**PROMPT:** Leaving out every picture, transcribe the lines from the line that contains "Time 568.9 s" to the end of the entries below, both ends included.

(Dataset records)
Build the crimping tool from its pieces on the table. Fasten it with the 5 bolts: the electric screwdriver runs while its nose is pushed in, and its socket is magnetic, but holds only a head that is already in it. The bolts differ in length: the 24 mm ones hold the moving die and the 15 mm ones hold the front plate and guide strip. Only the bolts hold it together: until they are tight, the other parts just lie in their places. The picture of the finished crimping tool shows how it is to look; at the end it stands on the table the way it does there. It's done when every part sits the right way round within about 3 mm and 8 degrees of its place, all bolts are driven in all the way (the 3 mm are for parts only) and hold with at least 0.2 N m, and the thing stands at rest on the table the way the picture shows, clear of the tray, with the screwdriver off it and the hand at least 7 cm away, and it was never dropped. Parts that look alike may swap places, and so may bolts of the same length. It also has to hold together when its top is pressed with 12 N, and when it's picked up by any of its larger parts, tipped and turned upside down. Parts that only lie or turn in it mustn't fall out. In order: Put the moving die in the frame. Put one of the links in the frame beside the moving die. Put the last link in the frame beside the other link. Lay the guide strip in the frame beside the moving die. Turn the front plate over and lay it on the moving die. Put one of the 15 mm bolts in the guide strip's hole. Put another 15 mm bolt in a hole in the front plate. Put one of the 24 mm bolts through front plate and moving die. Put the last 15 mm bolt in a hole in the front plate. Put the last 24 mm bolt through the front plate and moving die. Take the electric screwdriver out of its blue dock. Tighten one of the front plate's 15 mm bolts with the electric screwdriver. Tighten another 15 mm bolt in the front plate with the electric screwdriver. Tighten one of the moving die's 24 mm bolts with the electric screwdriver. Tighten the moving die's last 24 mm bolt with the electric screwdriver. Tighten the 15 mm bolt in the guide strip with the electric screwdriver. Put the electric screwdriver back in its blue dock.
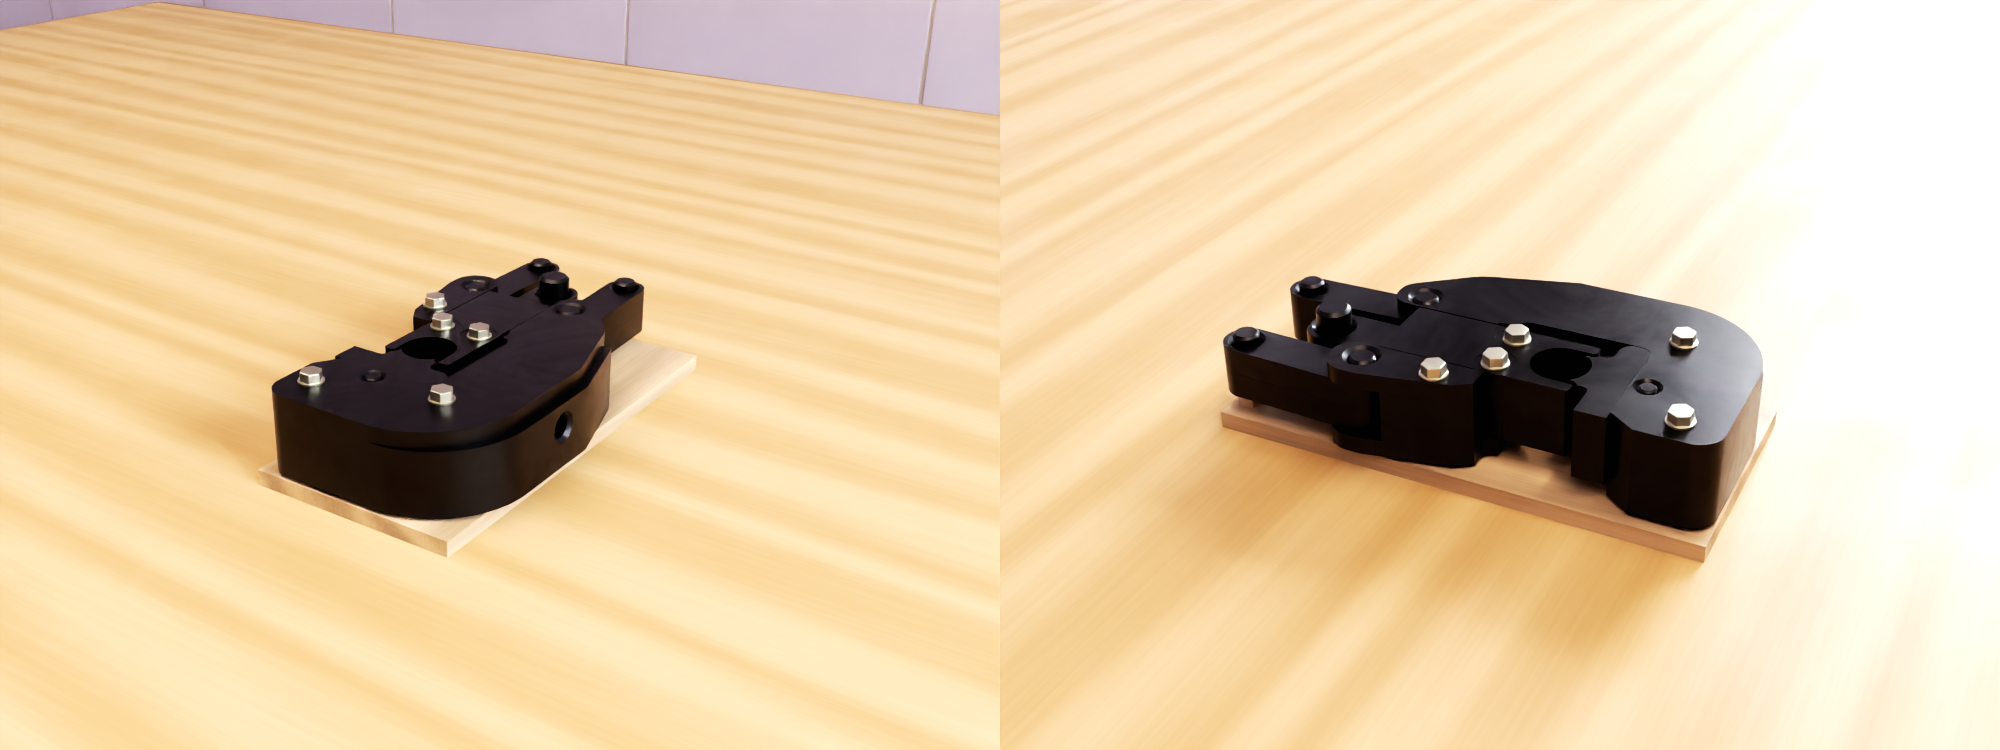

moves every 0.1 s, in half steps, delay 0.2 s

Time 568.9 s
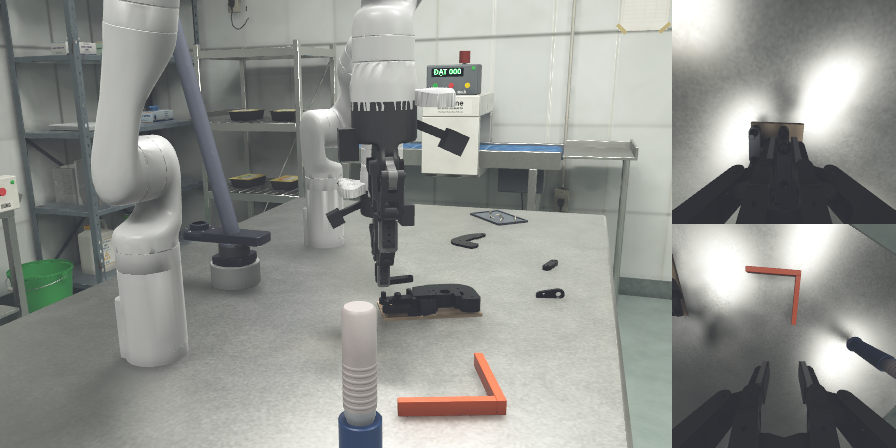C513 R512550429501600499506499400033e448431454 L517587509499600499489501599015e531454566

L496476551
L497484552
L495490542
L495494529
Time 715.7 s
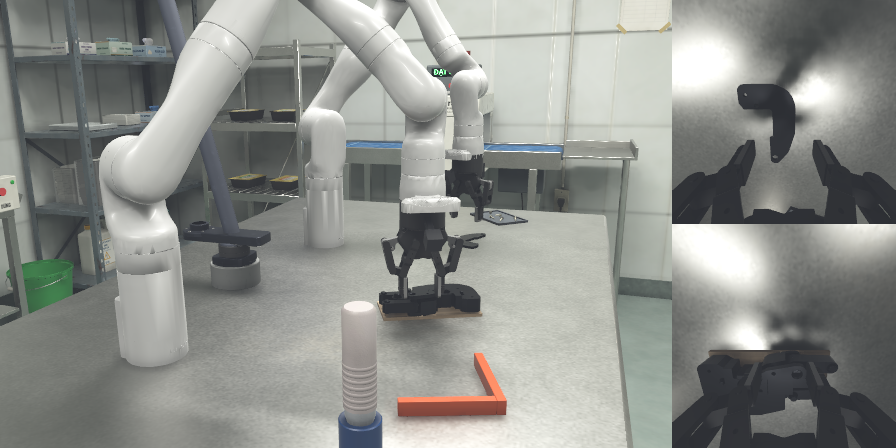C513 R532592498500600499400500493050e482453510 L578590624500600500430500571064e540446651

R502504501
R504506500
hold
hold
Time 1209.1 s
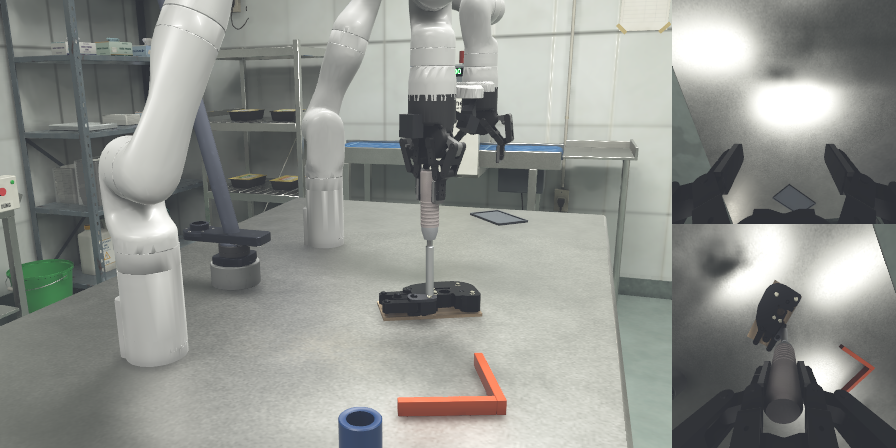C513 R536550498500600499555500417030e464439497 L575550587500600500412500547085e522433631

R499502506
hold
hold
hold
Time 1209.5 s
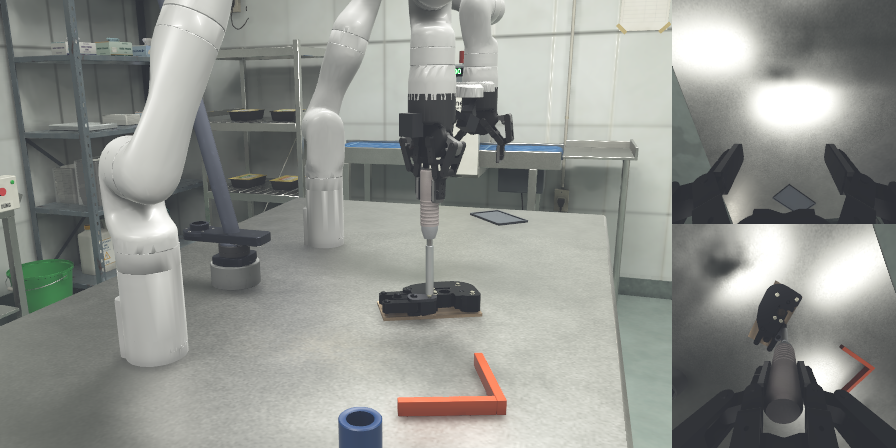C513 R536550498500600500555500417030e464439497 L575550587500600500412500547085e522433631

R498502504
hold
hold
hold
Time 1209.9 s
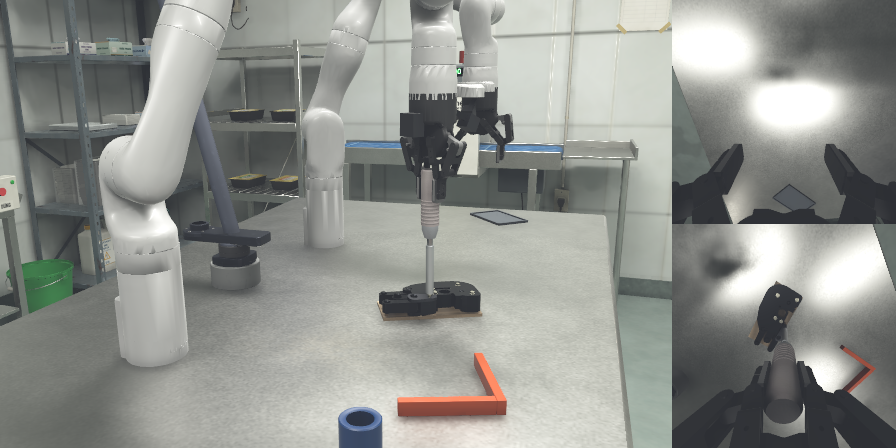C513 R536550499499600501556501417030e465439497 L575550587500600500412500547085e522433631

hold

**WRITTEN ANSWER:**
Time 568.9 s
C513 R512550429501600499506499400033e448431454 L517587509499600499489501599015e531454566

L496476551
L497484552
L495490542
L495494529
Time 715.7 s
C513 R532592498500600499400500493050e482453510 L578590624500600500430500571064e540446651

R502504501
R504506500
hold
hold
Time 1209.1 s
C513 R536550498500600499555500417030e464439497 L575550587500600500412500547085e522433631

R499502506
hold
hold
hold
Time 1209.5 s
C513 R536550498500600500555500417030e464439497 L575550587500600500412500547085e522433631

R498502504
hold
hold
hold
Time 1209.9 s
C513 R536550499499600501556501417030e465439497 L575550587500600500412500547085e522433631

hold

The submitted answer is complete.